The effect of spray freeze-dried cellulose nanocrystals (SFD-CNC) and montmorillonite (SFD-MMT) on the rheological properties of PLA nanocomposites and their corresponding blends with poly[(butylene succinate)-co-adipate] was investigated by performing small amplitude oscillatory shear measurements. Figure 4a shows the variation of complex viscosity as a function of frequency for PLA, chain-extended PLA (CPLA) and its corresponding nanocomposites with different nanoparticles.

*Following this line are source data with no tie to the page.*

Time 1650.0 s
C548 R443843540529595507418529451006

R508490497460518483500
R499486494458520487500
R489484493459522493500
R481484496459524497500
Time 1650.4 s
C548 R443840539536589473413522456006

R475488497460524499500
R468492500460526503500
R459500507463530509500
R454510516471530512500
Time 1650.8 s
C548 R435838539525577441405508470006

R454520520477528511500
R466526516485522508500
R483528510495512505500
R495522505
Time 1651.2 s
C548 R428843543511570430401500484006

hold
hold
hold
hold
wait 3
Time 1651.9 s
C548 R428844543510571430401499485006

The Newtonian region at low shear rates and the pronounced shear thinning were observed for these samples; the second Newtonian region cannot be observed. The Carreau–Yasuda model (1) was fit quite well to the experimental data. The calculated zero-shear viscosity and pseudo-plasticity index values are presented in Table 2.

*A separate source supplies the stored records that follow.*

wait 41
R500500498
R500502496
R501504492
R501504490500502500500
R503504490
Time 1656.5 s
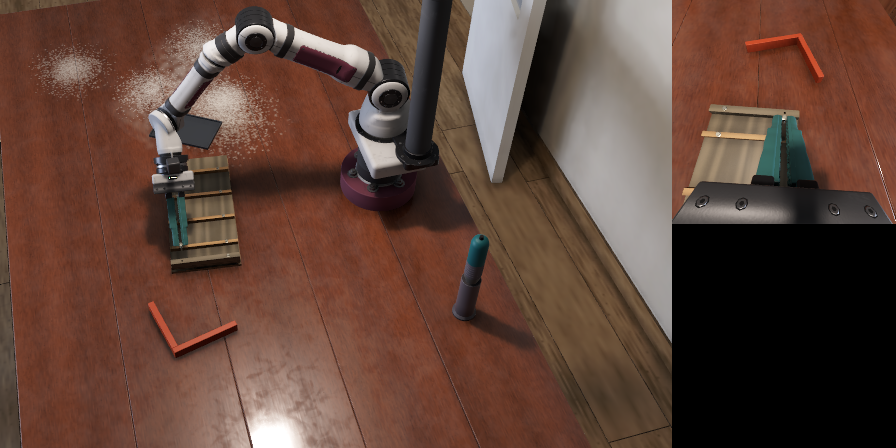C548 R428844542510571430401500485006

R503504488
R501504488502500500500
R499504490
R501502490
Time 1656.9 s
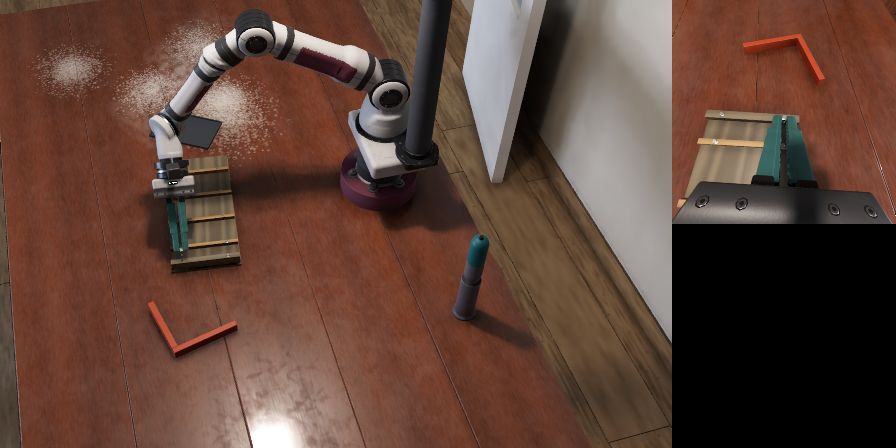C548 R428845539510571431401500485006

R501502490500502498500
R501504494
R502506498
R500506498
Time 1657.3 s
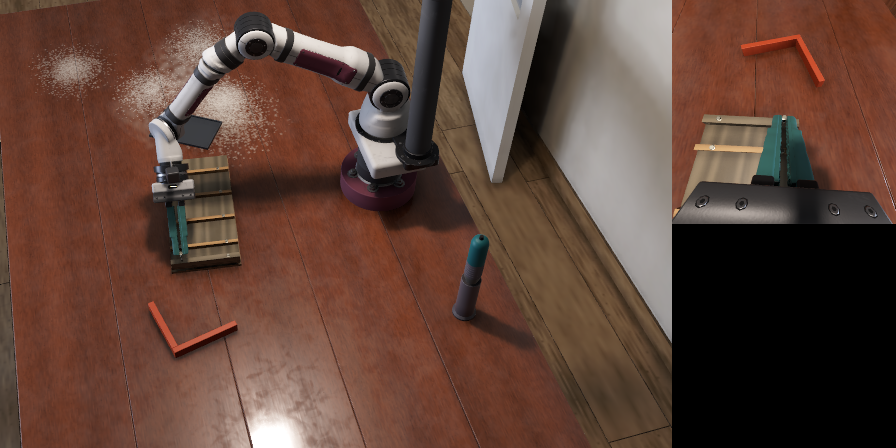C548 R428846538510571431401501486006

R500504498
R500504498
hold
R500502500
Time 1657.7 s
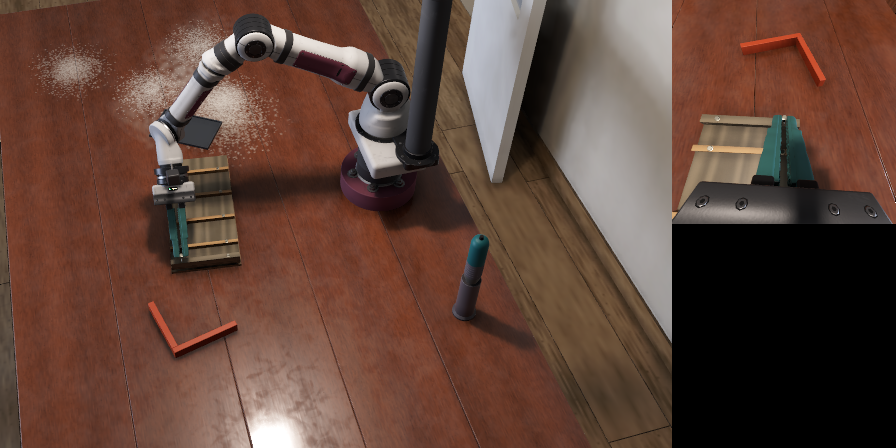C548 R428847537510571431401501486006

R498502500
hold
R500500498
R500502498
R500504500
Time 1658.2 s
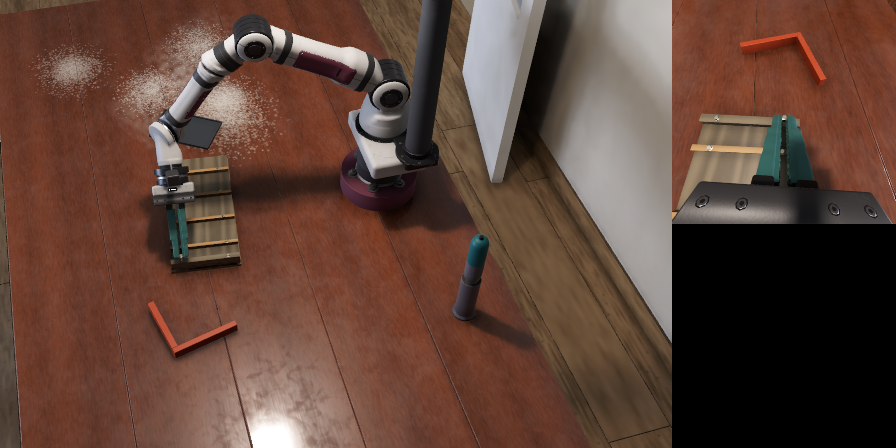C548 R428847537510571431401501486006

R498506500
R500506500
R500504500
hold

η ( γ ˙ ) = η + ( η o η ) [ 1 + ( γ ˙ λ ) a ] n 1 a ,
All PLA nanocomposites had higher zero-shear viscosities and more pronounced shear thinning behavior when compared to the PLA and chain extended PLA (CPLA). Among the PLA nanocomposites, pseudo-plasticity was more pronounced for the samples incorporating SFD-CNC (pseudo-plasticity index of 0.65).

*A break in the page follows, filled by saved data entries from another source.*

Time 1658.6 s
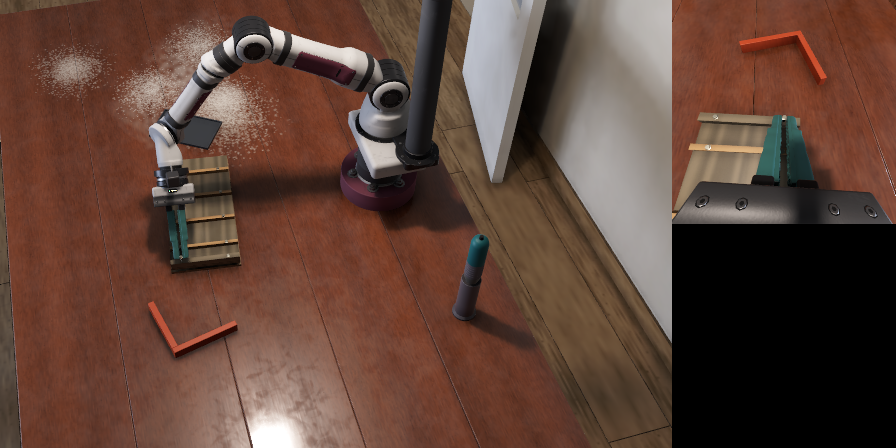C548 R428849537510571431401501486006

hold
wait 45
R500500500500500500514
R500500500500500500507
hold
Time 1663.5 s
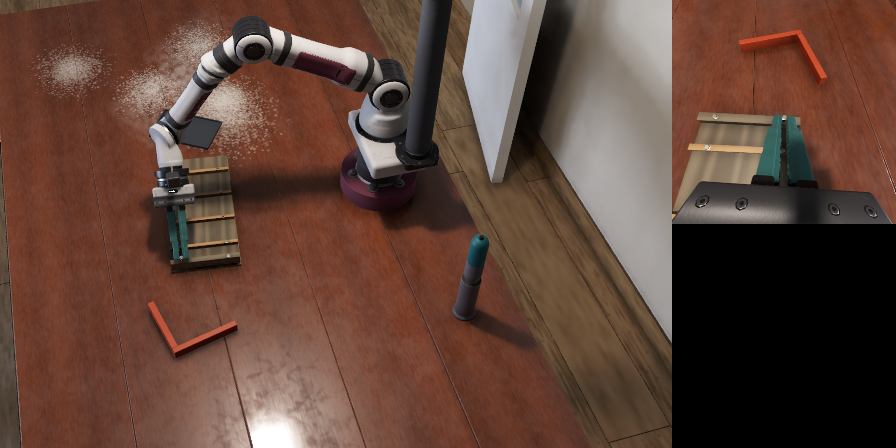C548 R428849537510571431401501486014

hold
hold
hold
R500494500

The use of Cloisite 30B (C30B) is more effective than chemically unmodified spray freeze-dried nanoparticles (SFD-CNC and SFD-MMT) in changing the rheological properties of CPLA-PBSA ternary nanocomposites (Figure 4b) which is opposite to the trend observed for the PLA nanocomposites. This may be explained by the localization of the nanoparticles in CPLA-PBSA ternary nanocomposites caused by surface energy factors. These factors cause the modified montmorillonite platelets of C30B to be located at the phase interface in C30B-CPLA-PBSA ternary nanocomposite. TEM micrographs support this prediction and show that the PBSA droplets are surrounded by C30B layers while the SFD-MMT layers are located inside the PBSA droplets (Figure 5). Consequently, the local concentration of the chain extender in the PLA phase of C30B-CPLA-PBSA would be more than that of SFD-CNC-CPLA-PBSA and SFD-MMT-CPLA-PBSA due to the barrier effect of clay layers [36]. More details regarding the selective localization of the nanoparticles, their surface energies and wetting coefficients in the ternary systems could be found in previous publications [6,24,36,37,38].
Storage modulus as a function of angular frequency, ω, also provides insight about the morphological features of the materials and their rheological response. As seen in Figure 6a, Storage modulus was proportional to ω2 at low frequencies for PLA, which is the typical behavior for linear polymers. Chain extension reaction caused a slight deviation from terminal behavior for CPLA. Higher storage modulus and smaller slope were observed in the low frequency region by incorporation of nanoparticles, as compared to PLA and CPLA. Higher elasticity in the low frequency region and lower slope in the terminal zone were found for the PLA nanocomposites prepared based on spray freeze-dried nanoparticles as compared to the chemically modified MMT (C30B). The deviation from the terminal zone behavior was more pronounced for SFD-MMT-CPLA due to the improved dispersion of SFD-MMT nanoparticles which contributes to higher reinforcement of the PLA matrix.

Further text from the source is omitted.